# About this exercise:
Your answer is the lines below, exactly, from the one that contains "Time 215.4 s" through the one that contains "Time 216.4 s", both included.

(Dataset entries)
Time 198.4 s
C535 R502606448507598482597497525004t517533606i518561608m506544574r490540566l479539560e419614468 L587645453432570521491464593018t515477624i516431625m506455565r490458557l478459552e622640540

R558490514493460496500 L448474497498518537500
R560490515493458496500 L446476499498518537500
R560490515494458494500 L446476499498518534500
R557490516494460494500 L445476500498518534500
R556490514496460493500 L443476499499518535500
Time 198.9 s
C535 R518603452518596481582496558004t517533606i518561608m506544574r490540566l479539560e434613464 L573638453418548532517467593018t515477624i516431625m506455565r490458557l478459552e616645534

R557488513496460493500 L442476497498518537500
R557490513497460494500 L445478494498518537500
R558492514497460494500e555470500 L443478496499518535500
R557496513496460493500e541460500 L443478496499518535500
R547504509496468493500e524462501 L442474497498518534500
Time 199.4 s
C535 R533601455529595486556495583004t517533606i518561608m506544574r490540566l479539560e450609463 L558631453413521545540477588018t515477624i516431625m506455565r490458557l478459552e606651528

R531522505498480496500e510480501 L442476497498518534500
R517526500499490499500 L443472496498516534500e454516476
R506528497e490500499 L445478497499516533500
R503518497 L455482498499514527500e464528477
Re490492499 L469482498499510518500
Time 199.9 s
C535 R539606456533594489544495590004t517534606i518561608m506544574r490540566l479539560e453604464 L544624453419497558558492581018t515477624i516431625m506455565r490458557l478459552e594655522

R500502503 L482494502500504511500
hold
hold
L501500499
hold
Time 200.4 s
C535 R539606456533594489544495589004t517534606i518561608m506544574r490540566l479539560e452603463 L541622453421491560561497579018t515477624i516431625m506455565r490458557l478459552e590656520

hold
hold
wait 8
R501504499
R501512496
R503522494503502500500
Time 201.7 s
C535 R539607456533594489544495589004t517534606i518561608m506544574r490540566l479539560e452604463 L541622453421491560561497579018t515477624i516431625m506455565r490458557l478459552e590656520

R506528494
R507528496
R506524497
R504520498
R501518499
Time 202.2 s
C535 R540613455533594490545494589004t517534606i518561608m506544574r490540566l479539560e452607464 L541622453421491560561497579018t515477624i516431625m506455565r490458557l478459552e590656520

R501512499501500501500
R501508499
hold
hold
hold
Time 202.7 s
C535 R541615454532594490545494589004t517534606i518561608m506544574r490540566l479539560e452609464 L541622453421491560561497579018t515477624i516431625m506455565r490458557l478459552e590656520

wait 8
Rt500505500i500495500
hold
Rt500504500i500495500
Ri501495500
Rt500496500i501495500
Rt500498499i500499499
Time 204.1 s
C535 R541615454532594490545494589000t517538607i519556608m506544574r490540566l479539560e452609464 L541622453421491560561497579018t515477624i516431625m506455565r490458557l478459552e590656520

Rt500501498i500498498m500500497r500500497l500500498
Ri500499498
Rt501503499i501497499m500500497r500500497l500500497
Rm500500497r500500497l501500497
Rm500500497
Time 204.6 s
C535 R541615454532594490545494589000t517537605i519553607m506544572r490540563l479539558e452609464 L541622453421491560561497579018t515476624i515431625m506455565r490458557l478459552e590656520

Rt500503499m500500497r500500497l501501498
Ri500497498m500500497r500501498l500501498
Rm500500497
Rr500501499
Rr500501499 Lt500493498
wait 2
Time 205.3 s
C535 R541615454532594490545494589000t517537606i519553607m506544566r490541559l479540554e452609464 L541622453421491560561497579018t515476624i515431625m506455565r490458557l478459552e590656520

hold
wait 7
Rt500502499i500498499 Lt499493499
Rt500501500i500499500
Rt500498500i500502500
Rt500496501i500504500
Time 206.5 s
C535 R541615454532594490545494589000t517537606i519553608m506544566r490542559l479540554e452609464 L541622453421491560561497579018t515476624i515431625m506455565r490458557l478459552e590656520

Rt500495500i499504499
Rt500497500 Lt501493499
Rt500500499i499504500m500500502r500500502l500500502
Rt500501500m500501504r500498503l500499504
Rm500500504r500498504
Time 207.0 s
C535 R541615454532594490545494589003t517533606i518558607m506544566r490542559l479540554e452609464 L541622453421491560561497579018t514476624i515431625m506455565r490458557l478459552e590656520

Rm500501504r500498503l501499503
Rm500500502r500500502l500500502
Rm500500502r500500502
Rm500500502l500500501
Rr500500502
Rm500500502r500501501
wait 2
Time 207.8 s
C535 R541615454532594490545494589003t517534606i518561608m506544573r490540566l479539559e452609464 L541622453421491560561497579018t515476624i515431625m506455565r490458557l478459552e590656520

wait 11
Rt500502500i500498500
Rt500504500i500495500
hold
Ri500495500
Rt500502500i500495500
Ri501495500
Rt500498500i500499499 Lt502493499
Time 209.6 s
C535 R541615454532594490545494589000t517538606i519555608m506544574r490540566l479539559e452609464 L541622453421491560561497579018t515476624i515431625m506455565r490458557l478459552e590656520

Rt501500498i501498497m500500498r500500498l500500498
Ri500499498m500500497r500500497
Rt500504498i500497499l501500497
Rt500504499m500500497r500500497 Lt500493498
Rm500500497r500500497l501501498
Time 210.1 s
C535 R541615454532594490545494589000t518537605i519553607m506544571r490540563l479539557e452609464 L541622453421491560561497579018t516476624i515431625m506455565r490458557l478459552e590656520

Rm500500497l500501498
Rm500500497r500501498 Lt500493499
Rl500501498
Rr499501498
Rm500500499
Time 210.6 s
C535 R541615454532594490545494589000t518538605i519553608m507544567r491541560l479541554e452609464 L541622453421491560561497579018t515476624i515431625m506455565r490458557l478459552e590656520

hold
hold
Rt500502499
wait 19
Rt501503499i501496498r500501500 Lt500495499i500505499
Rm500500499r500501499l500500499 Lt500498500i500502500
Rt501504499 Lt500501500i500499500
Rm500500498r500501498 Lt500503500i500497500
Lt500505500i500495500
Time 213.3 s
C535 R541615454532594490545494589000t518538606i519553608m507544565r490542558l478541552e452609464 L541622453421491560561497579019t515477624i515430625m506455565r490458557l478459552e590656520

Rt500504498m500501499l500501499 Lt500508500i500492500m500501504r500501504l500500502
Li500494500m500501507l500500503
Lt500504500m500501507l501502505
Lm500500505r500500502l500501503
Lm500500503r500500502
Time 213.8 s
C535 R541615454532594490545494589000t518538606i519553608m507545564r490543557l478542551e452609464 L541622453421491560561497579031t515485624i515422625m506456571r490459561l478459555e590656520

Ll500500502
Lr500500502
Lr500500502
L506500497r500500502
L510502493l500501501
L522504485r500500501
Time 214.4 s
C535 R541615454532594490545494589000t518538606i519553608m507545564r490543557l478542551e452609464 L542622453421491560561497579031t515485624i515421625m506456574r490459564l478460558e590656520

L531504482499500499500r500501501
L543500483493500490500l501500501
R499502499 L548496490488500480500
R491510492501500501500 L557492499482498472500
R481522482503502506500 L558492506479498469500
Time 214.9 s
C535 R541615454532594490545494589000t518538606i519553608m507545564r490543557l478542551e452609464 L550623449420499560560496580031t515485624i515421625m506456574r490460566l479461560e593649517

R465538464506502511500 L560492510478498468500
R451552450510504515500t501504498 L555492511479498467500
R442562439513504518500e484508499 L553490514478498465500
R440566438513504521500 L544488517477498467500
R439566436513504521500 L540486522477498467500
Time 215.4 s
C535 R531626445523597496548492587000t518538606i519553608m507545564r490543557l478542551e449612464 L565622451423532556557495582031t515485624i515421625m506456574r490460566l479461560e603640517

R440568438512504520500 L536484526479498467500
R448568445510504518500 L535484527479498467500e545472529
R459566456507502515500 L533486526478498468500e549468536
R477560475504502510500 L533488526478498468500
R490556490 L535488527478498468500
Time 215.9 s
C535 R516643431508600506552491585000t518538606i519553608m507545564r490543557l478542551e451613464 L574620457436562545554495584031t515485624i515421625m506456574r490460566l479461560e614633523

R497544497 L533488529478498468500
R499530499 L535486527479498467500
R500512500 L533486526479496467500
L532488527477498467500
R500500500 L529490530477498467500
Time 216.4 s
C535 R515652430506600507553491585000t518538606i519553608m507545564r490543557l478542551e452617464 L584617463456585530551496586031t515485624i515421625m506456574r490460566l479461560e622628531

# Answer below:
Time 215.4 s
C535 R531626445523597496548492587000t518538606i519553608m507545564r490543557l478542551e449612464 L565622451423532556557495582031t515485624i515421625m506456574r490460566l479461560e603640517

R440568438512504520500 L536484526479498467500
R448568445510504518500 L535484527479498467500e545472529
R459566456507502515500 L533486526478498468500e549468536
R477560475504502510500 L533488526478498468500
R490556490 L535488527478498468500
Time 215.9 s
C535 R516643431508600506552491585000t518538606i519553608m507545564r490543557l478542551e451613464 L574620457436562545554495584031t515485624i515421625m506456574r490460566l479461560e614633523

R497544497 L533488529478498468500
R499530499 L535486527479498467500
R500512500 L533486526479496467500
L532488527477498467500
R500500500 L529490530477498467500
Time 216.4 s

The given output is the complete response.